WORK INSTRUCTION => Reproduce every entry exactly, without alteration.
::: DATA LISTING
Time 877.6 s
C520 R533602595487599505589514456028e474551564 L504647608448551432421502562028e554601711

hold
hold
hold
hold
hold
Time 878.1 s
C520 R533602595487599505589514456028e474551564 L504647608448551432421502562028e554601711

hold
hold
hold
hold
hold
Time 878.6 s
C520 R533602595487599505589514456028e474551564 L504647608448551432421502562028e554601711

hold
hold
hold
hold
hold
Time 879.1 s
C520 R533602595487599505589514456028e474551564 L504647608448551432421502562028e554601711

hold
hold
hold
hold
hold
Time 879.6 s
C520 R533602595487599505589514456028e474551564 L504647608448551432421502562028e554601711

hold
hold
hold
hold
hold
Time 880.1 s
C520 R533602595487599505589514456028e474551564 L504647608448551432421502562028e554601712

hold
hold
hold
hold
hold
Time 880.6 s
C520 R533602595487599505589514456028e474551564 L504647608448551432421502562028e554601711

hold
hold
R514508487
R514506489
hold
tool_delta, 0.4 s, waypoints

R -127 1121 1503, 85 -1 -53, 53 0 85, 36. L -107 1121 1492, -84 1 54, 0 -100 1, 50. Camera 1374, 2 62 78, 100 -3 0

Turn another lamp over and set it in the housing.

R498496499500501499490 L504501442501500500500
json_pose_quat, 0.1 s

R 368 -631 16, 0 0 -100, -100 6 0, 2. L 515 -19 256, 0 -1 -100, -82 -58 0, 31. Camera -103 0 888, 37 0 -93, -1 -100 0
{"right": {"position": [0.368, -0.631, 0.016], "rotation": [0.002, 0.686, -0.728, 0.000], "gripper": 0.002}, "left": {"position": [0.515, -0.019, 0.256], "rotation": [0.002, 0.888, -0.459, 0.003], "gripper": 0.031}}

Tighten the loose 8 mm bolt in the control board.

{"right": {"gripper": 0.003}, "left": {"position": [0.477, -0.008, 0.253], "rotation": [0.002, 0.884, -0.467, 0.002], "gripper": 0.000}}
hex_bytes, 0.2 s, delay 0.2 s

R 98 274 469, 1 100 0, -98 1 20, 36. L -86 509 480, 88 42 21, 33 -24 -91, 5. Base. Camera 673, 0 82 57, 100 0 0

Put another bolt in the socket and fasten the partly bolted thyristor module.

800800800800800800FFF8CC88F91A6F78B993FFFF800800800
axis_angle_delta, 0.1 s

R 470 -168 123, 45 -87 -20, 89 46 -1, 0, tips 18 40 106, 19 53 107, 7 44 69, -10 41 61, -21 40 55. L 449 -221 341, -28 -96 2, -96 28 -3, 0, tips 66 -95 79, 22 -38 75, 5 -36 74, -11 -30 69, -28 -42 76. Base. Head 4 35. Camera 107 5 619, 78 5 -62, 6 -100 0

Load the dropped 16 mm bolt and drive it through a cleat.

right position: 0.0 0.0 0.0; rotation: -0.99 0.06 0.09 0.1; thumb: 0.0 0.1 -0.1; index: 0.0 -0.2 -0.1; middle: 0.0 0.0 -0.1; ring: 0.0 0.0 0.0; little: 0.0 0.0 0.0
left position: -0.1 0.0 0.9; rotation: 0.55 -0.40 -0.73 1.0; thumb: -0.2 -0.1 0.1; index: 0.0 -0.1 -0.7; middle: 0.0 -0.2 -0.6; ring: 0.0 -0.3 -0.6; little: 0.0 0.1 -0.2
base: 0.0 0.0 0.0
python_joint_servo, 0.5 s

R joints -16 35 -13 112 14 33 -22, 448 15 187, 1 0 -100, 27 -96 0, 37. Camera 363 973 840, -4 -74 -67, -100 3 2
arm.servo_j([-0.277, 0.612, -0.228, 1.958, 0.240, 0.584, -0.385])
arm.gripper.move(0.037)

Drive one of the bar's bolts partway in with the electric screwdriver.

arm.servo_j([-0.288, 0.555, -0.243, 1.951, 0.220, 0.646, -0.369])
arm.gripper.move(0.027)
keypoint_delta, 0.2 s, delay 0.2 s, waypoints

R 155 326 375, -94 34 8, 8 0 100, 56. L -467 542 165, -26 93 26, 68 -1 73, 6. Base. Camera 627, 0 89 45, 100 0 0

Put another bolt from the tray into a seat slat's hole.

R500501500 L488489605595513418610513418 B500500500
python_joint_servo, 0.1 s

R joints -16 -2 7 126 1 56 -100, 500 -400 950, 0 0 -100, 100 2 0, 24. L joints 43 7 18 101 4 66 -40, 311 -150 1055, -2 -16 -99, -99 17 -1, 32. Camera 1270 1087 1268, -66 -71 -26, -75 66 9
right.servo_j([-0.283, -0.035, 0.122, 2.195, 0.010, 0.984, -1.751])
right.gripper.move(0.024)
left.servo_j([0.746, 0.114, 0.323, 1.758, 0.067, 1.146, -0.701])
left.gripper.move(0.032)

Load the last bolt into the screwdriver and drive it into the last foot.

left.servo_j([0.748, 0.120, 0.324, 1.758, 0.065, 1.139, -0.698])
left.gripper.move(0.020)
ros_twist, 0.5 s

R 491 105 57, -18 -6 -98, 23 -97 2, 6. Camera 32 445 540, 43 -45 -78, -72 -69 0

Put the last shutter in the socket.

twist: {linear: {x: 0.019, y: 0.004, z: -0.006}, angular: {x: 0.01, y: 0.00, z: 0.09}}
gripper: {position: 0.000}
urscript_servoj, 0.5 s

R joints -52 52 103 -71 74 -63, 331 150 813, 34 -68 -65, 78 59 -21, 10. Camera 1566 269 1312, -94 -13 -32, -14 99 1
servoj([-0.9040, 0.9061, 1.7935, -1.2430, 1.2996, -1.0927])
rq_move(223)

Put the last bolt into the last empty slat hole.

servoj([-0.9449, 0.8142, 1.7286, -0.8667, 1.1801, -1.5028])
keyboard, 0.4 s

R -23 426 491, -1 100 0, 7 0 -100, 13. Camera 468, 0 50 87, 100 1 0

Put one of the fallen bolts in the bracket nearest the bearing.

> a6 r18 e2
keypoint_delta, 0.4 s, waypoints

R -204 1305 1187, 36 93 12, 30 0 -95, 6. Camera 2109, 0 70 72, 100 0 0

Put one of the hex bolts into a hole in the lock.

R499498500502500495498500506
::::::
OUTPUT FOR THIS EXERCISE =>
Time 877.6 s
C520 R533602595487599505589514456028e474551564 L504647608448551432421502562028e554601711

hold
hold
hold
hold
hold
Time 878.1 s
C520 R533602595487599505589514456028e474551564 L504647608448551432421502562028e554601711

hold
hold
hold
hold
hold
Time 878.6 s
C520 R533602595487599505589514456028e474551564 L504647608448551432421502562028e554601711

hold
hold
hold
hold
hold
Time 879.1 s
C520 R533602595487599505589514456028e474551564 L504647608448551432421502562028e554601711

hold
hold
hold
hold
hold
Time 879.6 s
C520 R533602595487599505589514456028e474551564 L504647608448551432421502562028e554601711

hold
hold
hold
hold
hold
Time 880.1 s
C520 R533602595487599505589514456028e474551564 L504647608448551432421502562028e554601712

hold
hold
hold
hold
hold
Time 880.6 s
C520 R533602595487599505589514456028e474551564 L504647608448551432421502562028e554601711

hold
hold
R514508487
R514506489
hold
tool_delta, 0.4 s, waypoints

R -127 1121 1503, 85 -1 -53, 53 0 85, 36. L -107 1121 1492, -84 1 54, 0 -100 1, 50. Camera 1374, 2 62 78, 100 -3 0

Turn another lamp over and set it in the housing.

R498496499500501499490 L504501442501500500500
json_pose_quat, 0.1 s

R 368 -631 16, 0 0 -100, -100 6 0, 2. L 515 -19 256, 0 -1 -100, -82 -58 0, 31. Camera -103 0 888, 37 0 -93, -1 -100 0
{"right": {"position": [0.368, -0.631, 0.016], "rotation": [0.002, 0.686, -0.728, 0.000], "gripper": 0.002}, "left": {"position": [0.515, -0.019, 0.256], "rotation": [0.002, 0.888, -0.459, 0.003], "gripper": 0.031}}

Tighten the loose 8 mm bolt in the control board.

{"right": {"gripper": 0.003}, "left": {"position": [0.477, -0.008, 0.253], "rotation": [0.002, 0.884, -0.467, 0.002], "gripper": 0.000}}
hex_bytes, 0.2 s, delay 0.2 s

R 98 274 469, 1 100 0, -98 1 20, 36. L -86 509 480, 88 42 21, 33 -24 -91, 5. Base. Camera 673, 0 82 57, 100 0 0

Put another bolt in the socket and fasten the partly bolted thyristor module.

800800800800800800FFF8CC88F91A6F78B993FFFF800800800
axis_angle_delta, 0.1 s

R 470 -168 123, 45 -87 -20, 89 46 -1, 0, tips 18 40 106, 19 53 107, 7 44 69, -10 41 61, -21 40 55. L 449 -221 341, -28 -96 2, -96 28 -3, 0, tips 66 -95 79, 22 -38 75, 5 -36 74, -11 -30 69, -28 -42 76. Base. Head 4 35. Camera 107 5 619, 78 5 -62, 6 -100 0

Load the dropped 16 mm bolt and drive it through a cleat.

right position: 0.0 0.0 0.0; rotation: -0.99 0.06 0.09 0.1; thumb: 0.0 0.1 -0.1; index: 0.0 -0.2 -0.1; middle: 0.0 0.0 -0.1; ring: 0.0 0.0 0.0; little: 0.0 0.0 0.0
left position: -0.1 0.0 0.9; rotation: 0.55 -0.40 -0.73 1.0; thumb: -0.2 -0.1 0.1; index: 0.0 -0.1 -0.7; middle: 0.0 -0.2 -0.6; ring: 0.0 -0.3 -0.6; little: 0.0 0.1 -0.2
base: 0.0 0.0 0.0
python_joint_servo, 0.5 s

R joints -16 35 -13 112 14 33 -22, 448 15 187, 1 0 -100, 27 -96 0, 37. Camera 363 973 840, -4 -74 -67, -100 3 2
arm.servo_j([-0.277, 0.612, -0.228, 1.958, 0.240, 0.584, -0.385])
arm.gripper.move(0.037)

Drive one of the bar's bolts partway in with the electric screwdriver.

arm.servo_j([-0.288, 0.555, -0.243, 1.951, 0.220, 0.646, -0.369])
arm.gripper.move(0.027)
keypoint_delta, 0.2 s, delay 0.2 s, waypoints

R 155 326 375, -94 34 8, 8 0 100, 56. L -467 542 165, -26 93 26, 68 -1 73, 6. Base. Camera 627, 0 89 45, 100 0 0

Put another bolt from the tray into a seat slat's hole.

R500501500 L488489605595513418610513418 B500500500
python_joint_servo, 0.1 s

R joints -16 -2 7 126 1 56 -100, 500 -400 950, 0 0 -100, 100 2 0, 24. L joints 43 7 18 101 4 66 -40, 311 -150 1055, -2 -16 -99, -99 17 -1, 32. Camera 1270 1087 1268, -66 -71 -26, -75 66 9
right.servo_j([-0.283, -0.035, 0.122, 2.195, 0.010, 0.984, -1.751])
right.gripper.move(0.024)
left.servo_j([0.746, 0.114, 0.323, 1.758, 0.067, 1.146, -0.701])
left.gripper.move(0.032)

Load the last bolt into the screwdriver and drive it into the last foot.

left.servo_j([0.748, 0.120, 0.324, 1.758, 0.065, 1.139, -0.698])
left.gripper.move(0.020)
ros_twist, 0.5 s

R 491 105 57, -18 -6 -98, 23 -97 2, 6. Camera 32 445 540, 43 -45 -78, -72 -69 0

Put the last shutter in the socket.

twist: {linear: {x: 0.019, y: 0.004, z: -0.006}, angular: {x: 0.01, y: 0.00, z: 0.09}}
gripper: {position: 0.000}
urscript_servoj, 0.5 s

R joints -52 52 103 -71 74 -63, 331 150 813, 34 -68 -65, 78 59 -21, 10. Camera 1566 269 1312, -94 -13 -32, -14 99 1
servoj([-0.9040, 0.9061, 1.7935, -1.2430, 1.2996, -1.0927])
rq_move(223)

Put the last bolt into the last empty slat hole.

servoj([-0.9449, 0.8142, 1.7286, -0.8667, 1.1801, -1.5028])
keyboard, 0.4 s

R -23 426 491, -1 100 0, 7 0 -100, 13. Camera 468, 0 50 87, 100 1 0

Put one of the fallen bolts in the bracket nearest the bearing.

> a6 r18 e2
keypoint_delta, 0.4 s, waypoints

R -204 1305 1187, 36 93 12, 30 0 -95, 6. Camera 2109, 0 70 72, 100 0 0

Put one of the hex bolts into a hole in the lock.

R499498500502500495498500506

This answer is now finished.